Department of Laboratory Medicine and Pathobiology, University of Toronto, Toronto, Ontario, Canada.
PLoS One. 2011;6(8):e24032. doi: 10.1371/journal.pone.0024032. Epub 2011 Aug 26.
Inositol stereoisomers, myo- and scyllo-inositol, are known to enter the brain and are significantly elevated following oral administration. Elevations in brain inositol levels occur across a concentration gradient as a result of active transport from the periphery. There are two sodium/myo-inositol transporters (SMIT1, SMIT2) that may be responsible for regulating brain inositol levels. The goals of this study were to determine the effects of aging and Alzheimer's disease (AD)-like amyloid pathology on transporter expression, to compare regional expression and to analyze substrate requirements of the inositol transporters. QPCR was used to examine expression of the two transporters in the cortex, hippocampus and cerebellum of TgCRND8 mice, a mouse model of amyloid pathology, in comparison to non-transgenic littermates. In addition, we examined the structural features of inositol required for active transport, utilizing a cell-based competitive uptake assay. Disease pathology did not alter transporter expression in the cortex or hippocampus (p>0.005), with only minimal effects of aging observed in the cerebellum (SMIT1: F(2,26) = 12.62; p = 0.0002; SMIT2: F(2,26) = 8.71; p = 0.0015). Overall, brain SMIT1 levels were higher than SMIT2, however, regional differences were observed. For SMIT1, at 4 and 6 months cerebellar SMIT1 levels were significantly higher than cortical and hippocampal levels (p<0.05). For SMIT2, at all three ages both cortical and cerebellar SMIT2 levels were significantly higher than hippocampal levels (p<0.05) and at 4 and 6 months of age, cerebellar SMIT2 levels were also significantly higher than cortical levels (p<0.05). Inositol transporter levels are stably expressed as a function of age, and expression is unaltered with disease pathology in the TgCRND8 mouse. Given the fact that scyllo-inositol is currently in clinical trials for the treatment of AD, the stable expression of inositol transporters regardless of disease pathology is an important finding.
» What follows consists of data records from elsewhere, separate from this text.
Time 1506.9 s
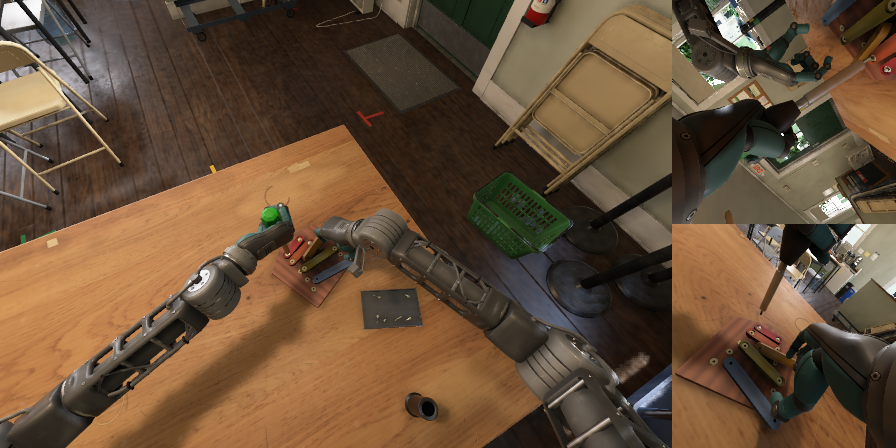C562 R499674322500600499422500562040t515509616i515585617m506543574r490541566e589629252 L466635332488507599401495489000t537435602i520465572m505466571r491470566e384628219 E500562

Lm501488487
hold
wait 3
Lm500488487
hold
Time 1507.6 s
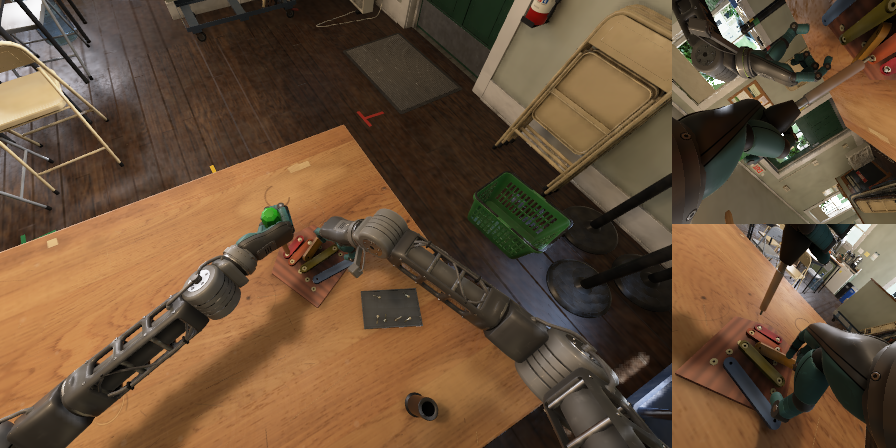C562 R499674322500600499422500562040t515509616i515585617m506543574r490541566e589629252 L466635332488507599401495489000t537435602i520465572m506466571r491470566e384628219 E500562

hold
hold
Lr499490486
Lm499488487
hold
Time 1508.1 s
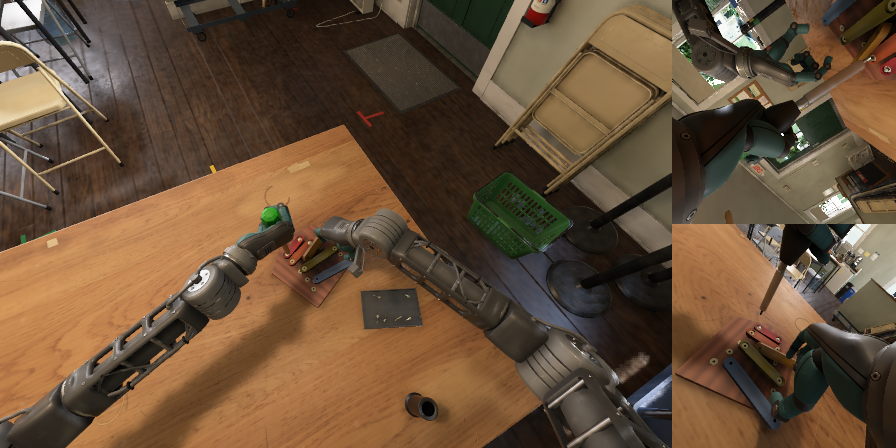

肌醇立体异构体,即肌醇和鲨肌醇,已知能进入大脑,并在口服后显著升高。由于从外围的主动转运,脑内肌醇水平沿浓度梯度升高。有两种钠/肌醇转运体(SMIT1、SMIT2)可能负责调节脑内肌醇水平。本研究的目的是确定衰老和阿尔茨海默病(AD)样淀粉样蛋白病理对转运体表达的影响,比较区域表达,并分析肌醇转运体的底物要求。QPCR 用于检测 TgCRND8 小鼠(一种淀粉样蛋白病理模型)的大脑皮质、海马和小脑中两种转运体的表达,与非转基因同窝仔鼠进行比较。此外,我们还利用基于细胞的竞争摄取测定法,检查了主动转运所需的肌醇结构特征。疾病病理没有改变皮质或海马中的转运体表达(p>0.005),仅在小脑中观察到衰老的微小影响(SMIT1:F(2,26)=12.62;p=0.0002;SMIT2:F(2,26)=8.71;p=0.0015)。总的来说,大脑 SMIT1 水平高于 SMIT2,但观察到了区域差异。对于 SMIT1,在 4 个月和 6 个月时,小脑 SMIT1 水平明显高于皮质和海马水平(p<0.05)。对于 SMIT2,在所有三个年龄阶段,皮质和小脑 SMIT2 水平均明显高于海马水平(p<0.05),在 4 个月和 6 个月时,小脑 SMIT2 水平也明显高于皮质水平(p<0.05)。肌醇转运体水平作为年龄的函数稳定表达,并且在 TgCRND8 小鼠中,疾病病理不会改变其表达。鉴于目前鲨肌醇正在进行 AD 治疗的临床试验,无论疾病病理如何,肌醇转运体的稳定表达都是一个重要发现。